Donc parler d’activités déjà dans les douze communes importantes de la wilaya mais au sens réellement didactique serait faire dans la plus éhontée des prétentions. Alors évoquer des hameaux, lieudits ou îlots d’habitations isolés serait faire injure à leurs populations qui préfèrent sous un blafard lampadaire égrener le temps à se crever les tympans dans des parties homériques de dominos, les enfants de ce qu’ils auraient aimé être ou faire et auquel ils ne parviendront pas lorsqu’ils auront atteint l’âge adulte, ceux entre deux âges d’être en mesure de réussir (à l’image des self-mad-men des romans) s’ils avaient les moyens financiers de démarrer une petite affaire à commencer par une petite table de cigarettes et, enfin, les femmes à parler des dernières turpitudes de l’un des multiples feuilletons turcs qui passent sur les chaînes arabes, sinon du mariage de la fille d’un lointain parent citadin qui a réussi puisqu’il roule en 4x4.

Donc pas question de parler de ces populations clandestines de l’existence et également moins des élèves des établissements scolaires qui ont droit à une visite groupée du rébarbatif musée lors du Mois du patrimoine, une virée réplique d’une odyssée qui ne dit pas son nom à Tiddis où les vestiges romains et autres civilisations sont expliqués par, est-il susurré, un ancien garde communal reconverti pour services rendus en guide et évidemment pour ne pas mettre au chômage un père de famille.

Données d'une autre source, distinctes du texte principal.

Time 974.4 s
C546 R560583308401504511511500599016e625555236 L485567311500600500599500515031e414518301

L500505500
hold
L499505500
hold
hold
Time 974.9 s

Alors, nous avons tenté au début de ce mois de juin de poser la question à un groupe de personnes, des anonymes sans doute non représentatifs en ce sens que le panel est arbitrairement constitué, une question sur l’événement qui aurait marqué le mois de mai à Constantine. Rappelons que le mois du muguet est aussi celui où sont commémorées des dates indélébiles comme le Premier Mai, mais aussi le 3 qui est la Journée mondiale de la liberté d’expression, le 19 mai, Journée de l’étudiant, le printemps théâtral et le Festival de DimaJazz.

Très franchement, c’est avec l’idée de quantifier l’impact de DimaJazz que nous avons entrepris cet humble sondage parce que convaincu en notre for intérieur que c’est évidemment le seul événement marquant pour la période considérée.

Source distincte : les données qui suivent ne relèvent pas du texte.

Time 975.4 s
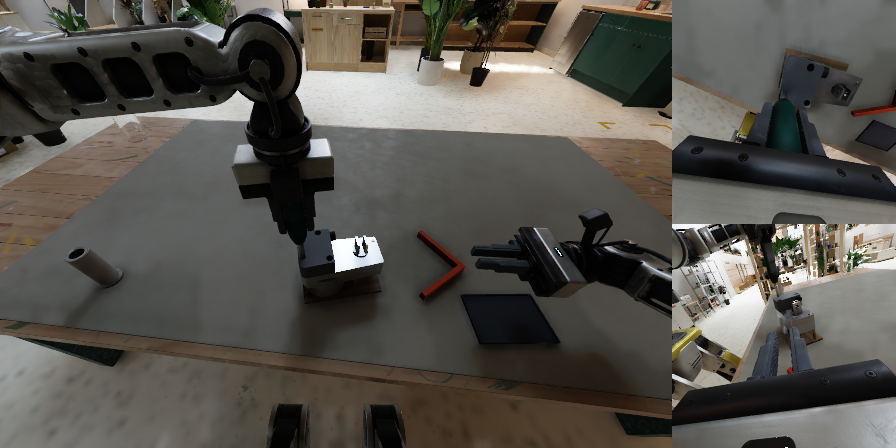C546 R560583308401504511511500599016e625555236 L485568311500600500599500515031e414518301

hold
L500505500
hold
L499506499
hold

Les réponses obtenues sont allées dans deux sens sauf celui escompté. L’événement majeur retenu par les «questionnés» est pour les hommes «la situation qui prévaut au CS Constantine et la motion de défiance des membres de l’AG à Mazar». Pour les femmes, ce sont plutôt «les désagréments dus au derby MOC-CSC»… sauf que celui-ci a eu lieu en… avril.
Indépendamment de la question de sexe, ils ont été unanimes à évoquer également «l’intoxication alimentaire qui a eu lieu dans une cité universitaire [Khroub, ndlr]». Le constat coule de source par voie de conséquence.

Comment envisager l’exportation de la culture vers des endroits éloignés, enclavés ou marginalisés quand, dans la cité même, au sens le plus noble, elle ne semble pas exister et dévoile, on ne peut mieux, le déficit des
organisateurs, s’il s’agit d’indépendants, et des organismes des pouvoirs publics, s’il s’agit de l’administration, à polariser l’intérêt des habitants sur un événement sur lequel ils restent les seuls à se gargariser et surtout par lequel ils grèvent le Trésor de l’Etat sans parvenir à matérialiser l’utilité publique de leur action.

Eloquente l’appréciation d’un mélomane qui n’a pas approché une seule fois le dernier DimaJazz : «Il semblerait, selon ce qui a été rapporté par vos confrères, que le festival de cette année ait coûté 5 milliards de centimes. Je ne suis pas contre une telle manifestation, mais je me dis qu’un événement d’une telle dimension, du moins au regard de ce qui se dit dans les journaux, aurait du mérite à faire la notoriété la ville non pas uniquement sur le plan national mais international. Or, j’ai franchement l’impression que le trip de 400 personnes [nombre de spectateurs par soirée] revient quand même trop cher d’autant plus que, selon d’autres musiciens, celui-ci [DimaJazz] est nettement moins qualitatif comparativement à celui de l’année écoulée».